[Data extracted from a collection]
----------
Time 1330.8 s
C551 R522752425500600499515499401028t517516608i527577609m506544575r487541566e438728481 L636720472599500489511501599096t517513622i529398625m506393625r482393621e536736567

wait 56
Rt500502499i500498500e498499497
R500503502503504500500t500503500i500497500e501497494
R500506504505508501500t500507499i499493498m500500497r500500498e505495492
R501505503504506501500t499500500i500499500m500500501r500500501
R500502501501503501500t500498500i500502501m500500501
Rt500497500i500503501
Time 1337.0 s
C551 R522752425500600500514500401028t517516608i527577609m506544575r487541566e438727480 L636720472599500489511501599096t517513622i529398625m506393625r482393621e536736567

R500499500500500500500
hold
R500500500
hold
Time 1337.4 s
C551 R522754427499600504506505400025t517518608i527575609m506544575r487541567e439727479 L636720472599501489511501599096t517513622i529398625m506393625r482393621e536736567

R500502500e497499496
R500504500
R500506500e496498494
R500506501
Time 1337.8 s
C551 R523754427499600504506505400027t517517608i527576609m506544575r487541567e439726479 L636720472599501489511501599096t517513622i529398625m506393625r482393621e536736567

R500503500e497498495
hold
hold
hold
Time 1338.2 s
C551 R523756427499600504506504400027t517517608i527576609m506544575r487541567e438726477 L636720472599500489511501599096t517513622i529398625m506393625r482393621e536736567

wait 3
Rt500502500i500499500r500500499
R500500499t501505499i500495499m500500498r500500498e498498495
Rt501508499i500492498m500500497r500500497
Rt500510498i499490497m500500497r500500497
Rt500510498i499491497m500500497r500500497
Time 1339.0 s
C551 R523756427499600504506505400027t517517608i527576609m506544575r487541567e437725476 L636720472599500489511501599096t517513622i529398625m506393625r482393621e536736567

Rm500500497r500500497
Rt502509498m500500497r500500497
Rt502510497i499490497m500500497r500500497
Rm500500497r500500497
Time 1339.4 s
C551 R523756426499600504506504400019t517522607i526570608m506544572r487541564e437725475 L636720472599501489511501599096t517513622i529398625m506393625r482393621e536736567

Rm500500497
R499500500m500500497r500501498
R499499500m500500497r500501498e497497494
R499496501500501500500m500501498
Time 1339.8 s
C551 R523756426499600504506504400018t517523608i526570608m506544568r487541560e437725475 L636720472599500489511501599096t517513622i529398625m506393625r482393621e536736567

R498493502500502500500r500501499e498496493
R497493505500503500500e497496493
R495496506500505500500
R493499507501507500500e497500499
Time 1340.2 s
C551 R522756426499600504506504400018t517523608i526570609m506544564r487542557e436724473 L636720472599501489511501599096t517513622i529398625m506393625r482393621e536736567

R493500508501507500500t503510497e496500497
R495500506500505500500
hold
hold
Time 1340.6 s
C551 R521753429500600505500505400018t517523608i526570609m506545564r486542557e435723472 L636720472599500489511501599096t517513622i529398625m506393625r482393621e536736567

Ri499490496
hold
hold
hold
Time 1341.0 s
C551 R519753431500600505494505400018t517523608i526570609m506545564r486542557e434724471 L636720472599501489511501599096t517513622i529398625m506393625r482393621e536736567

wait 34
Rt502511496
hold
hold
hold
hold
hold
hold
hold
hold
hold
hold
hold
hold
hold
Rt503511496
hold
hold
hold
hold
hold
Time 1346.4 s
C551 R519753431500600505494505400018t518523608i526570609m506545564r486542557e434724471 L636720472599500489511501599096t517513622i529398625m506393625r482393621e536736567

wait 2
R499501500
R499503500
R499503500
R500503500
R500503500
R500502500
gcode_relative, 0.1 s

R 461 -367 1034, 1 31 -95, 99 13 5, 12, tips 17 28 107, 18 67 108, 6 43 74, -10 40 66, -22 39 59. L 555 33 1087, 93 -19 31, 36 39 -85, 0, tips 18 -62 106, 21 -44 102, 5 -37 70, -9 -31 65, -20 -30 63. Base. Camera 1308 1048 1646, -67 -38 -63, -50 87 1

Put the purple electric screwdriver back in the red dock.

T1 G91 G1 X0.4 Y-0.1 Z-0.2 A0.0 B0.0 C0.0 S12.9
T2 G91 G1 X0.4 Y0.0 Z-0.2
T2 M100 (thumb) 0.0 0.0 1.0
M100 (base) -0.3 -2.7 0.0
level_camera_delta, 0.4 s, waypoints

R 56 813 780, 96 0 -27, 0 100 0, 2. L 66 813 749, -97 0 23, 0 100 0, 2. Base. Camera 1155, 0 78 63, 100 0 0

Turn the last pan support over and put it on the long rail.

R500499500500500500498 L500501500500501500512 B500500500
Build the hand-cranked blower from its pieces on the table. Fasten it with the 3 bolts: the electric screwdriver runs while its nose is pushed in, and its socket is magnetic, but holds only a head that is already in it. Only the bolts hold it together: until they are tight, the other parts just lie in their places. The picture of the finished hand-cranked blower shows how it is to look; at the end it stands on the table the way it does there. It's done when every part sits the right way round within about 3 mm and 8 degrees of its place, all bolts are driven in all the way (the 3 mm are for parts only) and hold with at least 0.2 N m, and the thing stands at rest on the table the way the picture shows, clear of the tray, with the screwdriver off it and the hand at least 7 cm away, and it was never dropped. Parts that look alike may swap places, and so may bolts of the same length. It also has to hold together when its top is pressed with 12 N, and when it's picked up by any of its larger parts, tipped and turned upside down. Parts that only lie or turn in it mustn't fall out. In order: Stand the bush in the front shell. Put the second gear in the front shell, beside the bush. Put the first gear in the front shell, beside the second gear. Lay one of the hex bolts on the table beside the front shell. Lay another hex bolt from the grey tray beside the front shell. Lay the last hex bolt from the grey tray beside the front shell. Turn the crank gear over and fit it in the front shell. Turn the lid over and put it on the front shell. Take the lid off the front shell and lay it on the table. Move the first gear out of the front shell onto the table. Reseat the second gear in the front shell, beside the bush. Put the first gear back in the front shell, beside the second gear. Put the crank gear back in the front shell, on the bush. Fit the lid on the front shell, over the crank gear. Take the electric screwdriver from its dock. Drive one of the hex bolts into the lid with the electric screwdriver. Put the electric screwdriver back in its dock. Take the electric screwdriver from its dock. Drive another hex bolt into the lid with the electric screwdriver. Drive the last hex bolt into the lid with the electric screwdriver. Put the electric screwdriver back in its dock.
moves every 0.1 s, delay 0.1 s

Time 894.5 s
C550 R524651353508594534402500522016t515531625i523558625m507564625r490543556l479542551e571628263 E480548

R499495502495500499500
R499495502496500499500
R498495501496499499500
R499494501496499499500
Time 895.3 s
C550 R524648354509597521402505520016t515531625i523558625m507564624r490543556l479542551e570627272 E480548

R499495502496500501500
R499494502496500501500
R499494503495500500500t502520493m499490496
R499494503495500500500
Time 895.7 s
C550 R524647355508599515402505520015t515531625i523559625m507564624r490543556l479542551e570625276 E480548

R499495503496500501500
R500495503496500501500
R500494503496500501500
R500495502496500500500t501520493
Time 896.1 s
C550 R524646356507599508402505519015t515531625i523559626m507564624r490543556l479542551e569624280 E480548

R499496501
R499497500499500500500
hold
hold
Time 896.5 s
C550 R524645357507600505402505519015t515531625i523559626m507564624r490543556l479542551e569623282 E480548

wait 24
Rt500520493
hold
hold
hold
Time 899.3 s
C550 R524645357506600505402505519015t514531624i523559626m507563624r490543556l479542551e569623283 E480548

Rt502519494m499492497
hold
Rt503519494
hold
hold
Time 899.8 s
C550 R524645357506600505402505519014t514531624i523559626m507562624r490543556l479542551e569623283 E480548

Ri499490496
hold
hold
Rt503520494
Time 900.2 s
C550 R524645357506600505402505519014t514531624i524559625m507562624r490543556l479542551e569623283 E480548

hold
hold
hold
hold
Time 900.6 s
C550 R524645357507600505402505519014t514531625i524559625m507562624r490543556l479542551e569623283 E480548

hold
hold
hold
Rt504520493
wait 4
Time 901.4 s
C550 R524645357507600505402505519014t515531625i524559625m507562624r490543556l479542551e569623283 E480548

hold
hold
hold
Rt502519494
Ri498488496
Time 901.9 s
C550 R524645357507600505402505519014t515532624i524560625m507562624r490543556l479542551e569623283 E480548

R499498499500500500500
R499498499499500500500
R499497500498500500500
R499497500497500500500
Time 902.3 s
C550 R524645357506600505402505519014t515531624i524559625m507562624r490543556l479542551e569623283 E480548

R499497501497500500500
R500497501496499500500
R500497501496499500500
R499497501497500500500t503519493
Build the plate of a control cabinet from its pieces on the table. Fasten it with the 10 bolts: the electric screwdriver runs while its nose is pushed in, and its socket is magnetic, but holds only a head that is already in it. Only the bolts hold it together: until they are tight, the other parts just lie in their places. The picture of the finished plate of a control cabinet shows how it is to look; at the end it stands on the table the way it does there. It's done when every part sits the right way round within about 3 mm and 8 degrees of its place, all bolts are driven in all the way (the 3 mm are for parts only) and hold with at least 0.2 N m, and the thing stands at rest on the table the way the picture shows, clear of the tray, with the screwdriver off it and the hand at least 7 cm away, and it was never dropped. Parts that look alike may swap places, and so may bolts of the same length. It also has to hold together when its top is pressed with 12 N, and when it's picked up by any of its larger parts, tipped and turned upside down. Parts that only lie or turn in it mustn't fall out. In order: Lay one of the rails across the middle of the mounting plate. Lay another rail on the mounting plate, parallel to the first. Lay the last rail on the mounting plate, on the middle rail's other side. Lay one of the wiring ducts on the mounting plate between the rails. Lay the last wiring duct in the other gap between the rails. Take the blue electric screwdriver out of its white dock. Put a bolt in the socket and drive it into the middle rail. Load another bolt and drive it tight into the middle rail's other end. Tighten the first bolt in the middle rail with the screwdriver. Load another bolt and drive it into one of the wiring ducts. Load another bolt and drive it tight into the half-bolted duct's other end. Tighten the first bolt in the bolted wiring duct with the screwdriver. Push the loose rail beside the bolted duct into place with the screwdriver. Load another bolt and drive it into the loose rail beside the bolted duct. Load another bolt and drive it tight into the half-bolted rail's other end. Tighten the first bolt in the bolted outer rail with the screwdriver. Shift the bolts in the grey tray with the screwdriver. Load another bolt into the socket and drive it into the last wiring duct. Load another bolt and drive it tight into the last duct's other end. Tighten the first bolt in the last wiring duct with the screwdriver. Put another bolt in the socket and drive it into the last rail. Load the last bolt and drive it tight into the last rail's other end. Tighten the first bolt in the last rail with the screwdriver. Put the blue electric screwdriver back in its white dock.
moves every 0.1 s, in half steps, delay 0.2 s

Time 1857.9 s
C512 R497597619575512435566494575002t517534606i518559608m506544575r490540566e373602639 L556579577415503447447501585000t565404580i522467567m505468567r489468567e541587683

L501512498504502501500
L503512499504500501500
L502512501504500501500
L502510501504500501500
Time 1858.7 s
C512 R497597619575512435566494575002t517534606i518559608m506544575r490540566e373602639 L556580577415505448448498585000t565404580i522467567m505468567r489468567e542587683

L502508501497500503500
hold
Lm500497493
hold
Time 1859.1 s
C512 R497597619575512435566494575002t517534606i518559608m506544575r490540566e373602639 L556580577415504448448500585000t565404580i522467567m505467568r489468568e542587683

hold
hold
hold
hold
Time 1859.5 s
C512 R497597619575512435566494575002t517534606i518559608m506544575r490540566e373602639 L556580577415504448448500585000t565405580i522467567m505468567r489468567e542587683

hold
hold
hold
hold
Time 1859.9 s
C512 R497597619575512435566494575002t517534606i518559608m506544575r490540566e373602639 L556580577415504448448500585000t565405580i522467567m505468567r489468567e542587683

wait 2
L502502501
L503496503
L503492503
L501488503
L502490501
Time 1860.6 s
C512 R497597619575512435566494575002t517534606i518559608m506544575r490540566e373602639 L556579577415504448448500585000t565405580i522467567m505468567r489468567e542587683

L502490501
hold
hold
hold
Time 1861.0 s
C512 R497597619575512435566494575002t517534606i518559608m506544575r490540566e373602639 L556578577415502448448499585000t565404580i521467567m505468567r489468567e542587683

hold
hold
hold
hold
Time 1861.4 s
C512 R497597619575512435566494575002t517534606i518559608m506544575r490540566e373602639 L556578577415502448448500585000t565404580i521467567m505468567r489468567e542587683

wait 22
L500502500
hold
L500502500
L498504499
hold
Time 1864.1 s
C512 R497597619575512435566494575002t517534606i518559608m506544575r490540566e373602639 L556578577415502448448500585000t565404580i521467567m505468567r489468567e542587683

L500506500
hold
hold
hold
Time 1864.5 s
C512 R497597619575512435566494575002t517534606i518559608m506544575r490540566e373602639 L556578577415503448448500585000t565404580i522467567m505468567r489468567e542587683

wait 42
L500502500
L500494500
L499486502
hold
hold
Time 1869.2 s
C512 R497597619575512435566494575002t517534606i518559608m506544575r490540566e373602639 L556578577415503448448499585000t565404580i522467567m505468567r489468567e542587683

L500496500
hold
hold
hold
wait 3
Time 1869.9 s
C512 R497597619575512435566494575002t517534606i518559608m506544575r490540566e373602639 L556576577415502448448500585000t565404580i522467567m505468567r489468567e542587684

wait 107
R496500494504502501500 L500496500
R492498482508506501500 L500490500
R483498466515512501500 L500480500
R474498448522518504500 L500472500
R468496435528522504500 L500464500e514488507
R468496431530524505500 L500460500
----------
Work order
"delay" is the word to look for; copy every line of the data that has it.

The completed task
moves every 0.1 s, delay 0.1 s
moves every 0.1 s, in half steps, delay 0.2 s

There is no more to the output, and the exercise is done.